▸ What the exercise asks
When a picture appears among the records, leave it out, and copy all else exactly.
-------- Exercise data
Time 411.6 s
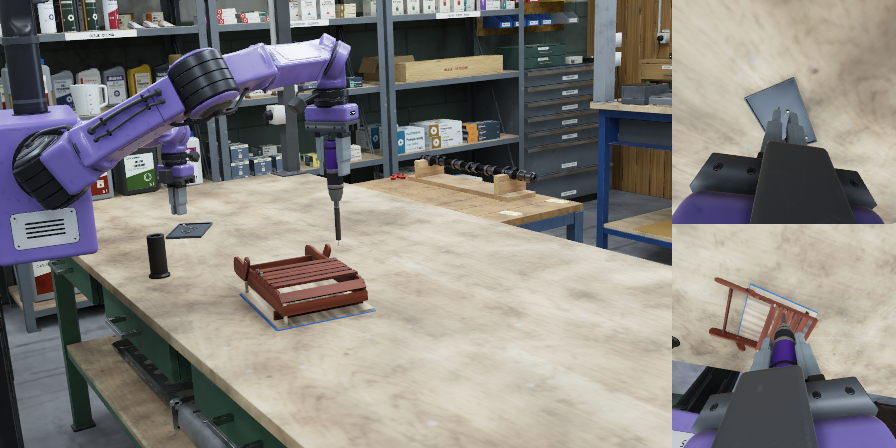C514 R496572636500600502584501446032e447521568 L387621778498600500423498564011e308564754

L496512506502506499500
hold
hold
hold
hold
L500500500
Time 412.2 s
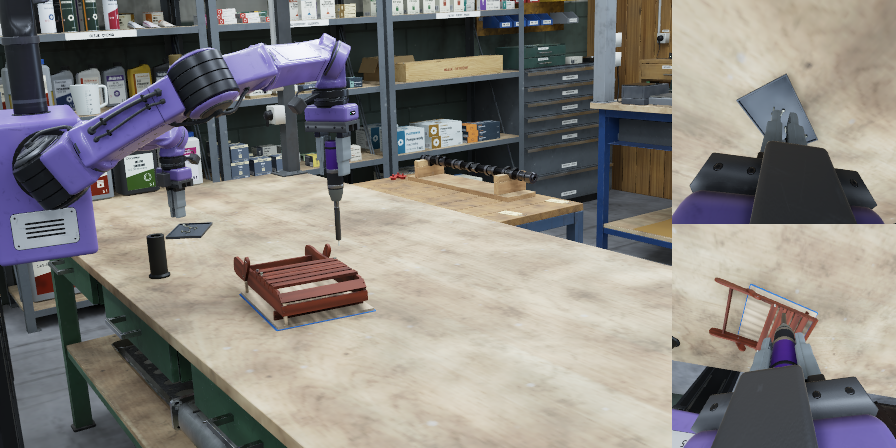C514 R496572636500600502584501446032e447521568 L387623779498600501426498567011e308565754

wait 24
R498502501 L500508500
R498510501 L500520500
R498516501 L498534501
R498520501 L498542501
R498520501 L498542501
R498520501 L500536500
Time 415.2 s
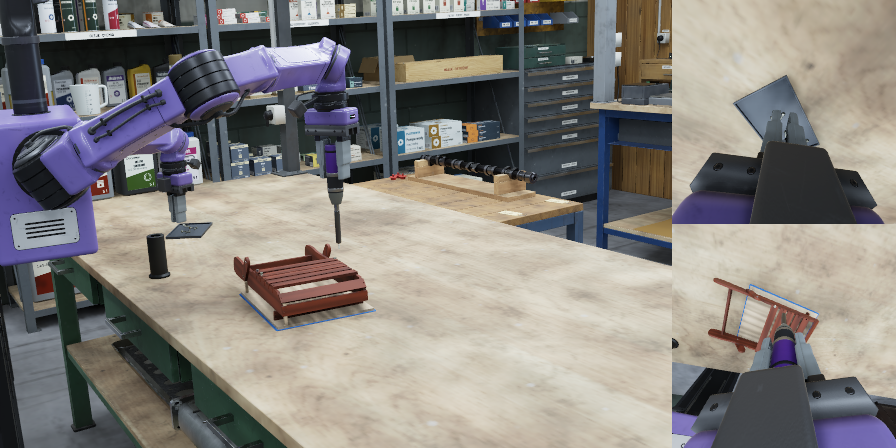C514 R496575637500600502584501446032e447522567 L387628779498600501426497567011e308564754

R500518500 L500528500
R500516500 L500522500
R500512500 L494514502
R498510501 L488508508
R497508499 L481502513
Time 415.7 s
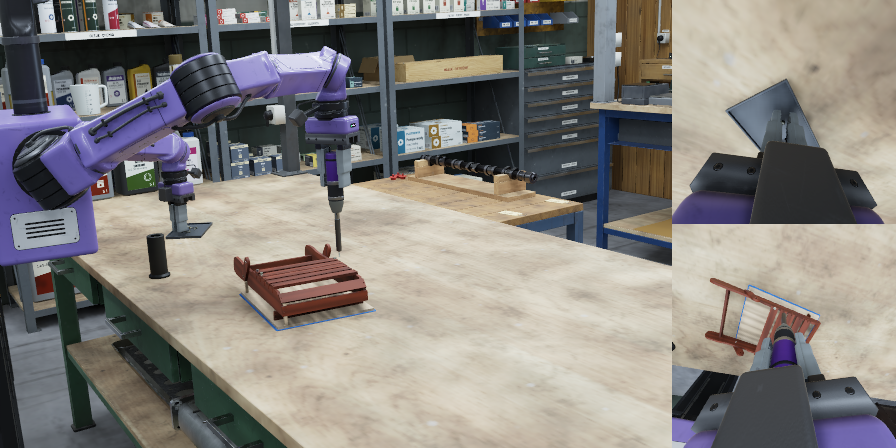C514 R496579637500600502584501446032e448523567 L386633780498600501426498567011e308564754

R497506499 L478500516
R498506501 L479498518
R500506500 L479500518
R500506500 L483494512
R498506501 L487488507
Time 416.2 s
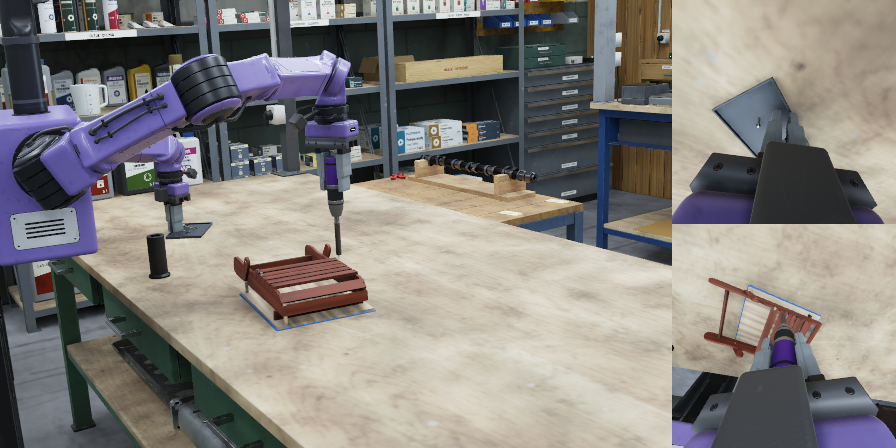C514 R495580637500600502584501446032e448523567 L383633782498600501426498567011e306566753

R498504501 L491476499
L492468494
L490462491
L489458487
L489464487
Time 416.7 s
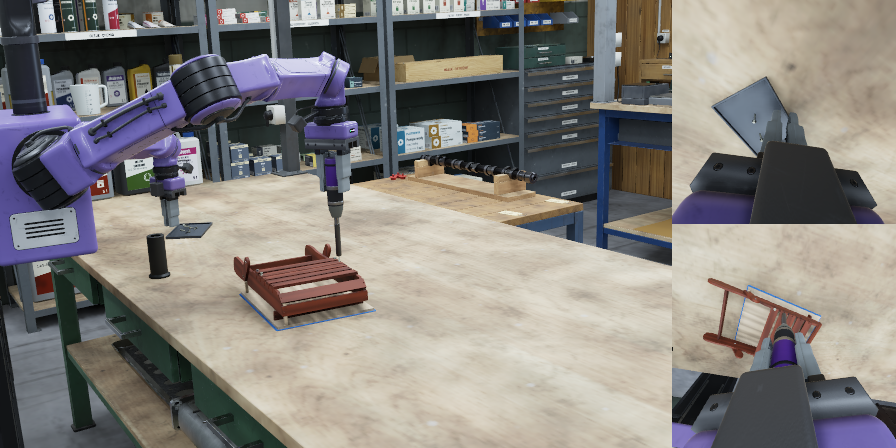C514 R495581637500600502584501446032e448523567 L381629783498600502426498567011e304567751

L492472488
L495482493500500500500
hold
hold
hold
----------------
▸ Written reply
Time 411.6 s
C514 R496572636500600502584501446032e447521568 L387621778498600500423498564011e308564754

L496512506502506499500
hold
hold
hold
hold
L500500500
Time 412.2 s
C514 R496572636500600502584501446032e447521568 L387623779498600501426498567011e308565754

wait 24
R498502501 L500508500
R498510501 L500520500
R498516501 L498534501
R498520501 L498542501
R498520501 L498542501
R498520501 L500536500
Time 415.2 s
C514 R496575637500600502584501446032e447522567 L387628779498600501426497567011e308564754

R500518500 L500528500
R500516500 L500522500
R500512500 L494514502
R498510501 L488508508
R497508499 L481502513
Time 415.7 s
C514 R496579637500600502584501446032e448523567 L386633780498600501426498567011e308564754

R497506499 L478500516
R498506501 L479498518
R500506500 L479500518
R500506500 L483494512
R498506501 L487488507
Time 416.2 s
C514 R495580637500600502584501446032e448523567 L383633782498600501426498567011e306566753

R498504501 L491476499
L492468494
L490462491
L489458487
L489464487
Time 416.7 s
C514 R495581637500600502584501446032e448523567 L381629783498600502426498567011e304567751

L492472488
L495482493500500500500
hold
hold
hold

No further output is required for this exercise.